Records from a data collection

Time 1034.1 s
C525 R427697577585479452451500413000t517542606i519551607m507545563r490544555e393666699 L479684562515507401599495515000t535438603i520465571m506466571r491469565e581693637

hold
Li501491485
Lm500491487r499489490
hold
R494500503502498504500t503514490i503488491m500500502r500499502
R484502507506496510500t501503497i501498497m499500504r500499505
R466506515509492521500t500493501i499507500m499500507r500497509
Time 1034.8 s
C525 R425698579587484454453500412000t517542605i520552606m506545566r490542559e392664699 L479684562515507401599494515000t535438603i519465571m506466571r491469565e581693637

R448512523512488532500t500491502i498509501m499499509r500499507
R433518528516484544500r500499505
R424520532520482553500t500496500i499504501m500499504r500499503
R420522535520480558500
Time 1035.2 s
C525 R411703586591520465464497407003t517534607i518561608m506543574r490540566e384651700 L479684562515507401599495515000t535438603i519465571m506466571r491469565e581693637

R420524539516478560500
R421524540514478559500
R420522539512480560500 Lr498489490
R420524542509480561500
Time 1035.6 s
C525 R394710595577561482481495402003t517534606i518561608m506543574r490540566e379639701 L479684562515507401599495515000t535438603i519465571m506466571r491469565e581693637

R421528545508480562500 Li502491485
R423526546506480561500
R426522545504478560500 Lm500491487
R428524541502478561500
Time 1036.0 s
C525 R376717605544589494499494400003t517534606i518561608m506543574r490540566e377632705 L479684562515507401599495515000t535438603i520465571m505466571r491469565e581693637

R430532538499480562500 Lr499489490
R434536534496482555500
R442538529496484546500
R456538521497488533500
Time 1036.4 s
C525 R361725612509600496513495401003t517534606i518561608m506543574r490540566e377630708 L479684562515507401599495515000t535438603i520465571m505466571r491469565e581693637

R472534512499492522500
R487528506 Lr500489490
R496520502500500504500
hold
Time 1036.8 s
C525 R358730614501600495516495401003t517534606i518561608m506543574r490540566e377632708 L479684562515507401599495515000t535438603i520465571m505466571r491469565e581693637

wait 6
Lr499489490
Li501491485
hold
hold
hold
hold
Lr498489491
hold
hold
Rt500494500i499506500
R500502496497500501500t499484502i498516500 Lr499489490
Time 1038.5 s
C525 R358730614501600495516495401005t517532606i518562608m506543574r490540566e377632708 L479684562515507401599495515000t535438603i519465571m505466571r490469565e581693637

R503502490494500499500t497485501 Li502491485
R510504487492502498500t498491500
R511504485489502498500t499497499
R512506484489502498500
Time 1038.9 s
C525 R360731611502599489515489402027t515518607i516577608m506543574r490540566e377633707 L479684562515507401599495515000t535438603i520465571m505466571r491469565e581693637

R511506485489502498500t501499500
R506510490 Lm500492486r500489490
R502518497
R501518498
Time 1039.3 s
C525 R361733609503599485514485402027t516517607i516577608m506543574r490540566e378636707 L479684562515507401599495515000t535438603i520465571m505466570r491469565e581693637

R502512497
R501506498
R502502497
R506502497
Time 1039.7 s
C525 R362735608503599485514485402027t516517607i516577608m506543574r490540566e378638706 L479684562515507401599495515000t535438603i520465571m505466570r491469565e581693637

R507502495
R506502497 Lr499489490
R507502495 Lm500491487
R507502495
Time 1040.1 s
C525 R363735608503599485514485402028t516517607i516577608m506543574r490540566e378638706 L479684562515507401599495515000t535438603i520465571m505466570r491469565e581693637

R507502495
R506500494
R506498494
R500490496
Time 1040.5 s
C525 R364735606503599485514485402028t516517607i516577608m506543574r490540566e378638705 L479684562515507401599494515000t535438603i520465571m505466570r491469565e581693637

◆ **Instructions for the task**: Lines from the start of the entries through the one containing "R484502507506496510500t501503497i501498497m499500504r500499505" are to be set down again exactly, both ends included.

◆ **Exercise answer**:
Time 1034.1 s
C525 R427697577585479452451500413000t517542606i519551607m507545563r490544555e393666699 L479684562515507401599495515000t535438603i520465571m506466571r491469565e581693637

hold
Li501491485
Lm500491487r499489490
hold
R494500503502498504500t503514490i503488491m500500502r500499502
R484502507506496510500t501503497i501498497m499500504r500499505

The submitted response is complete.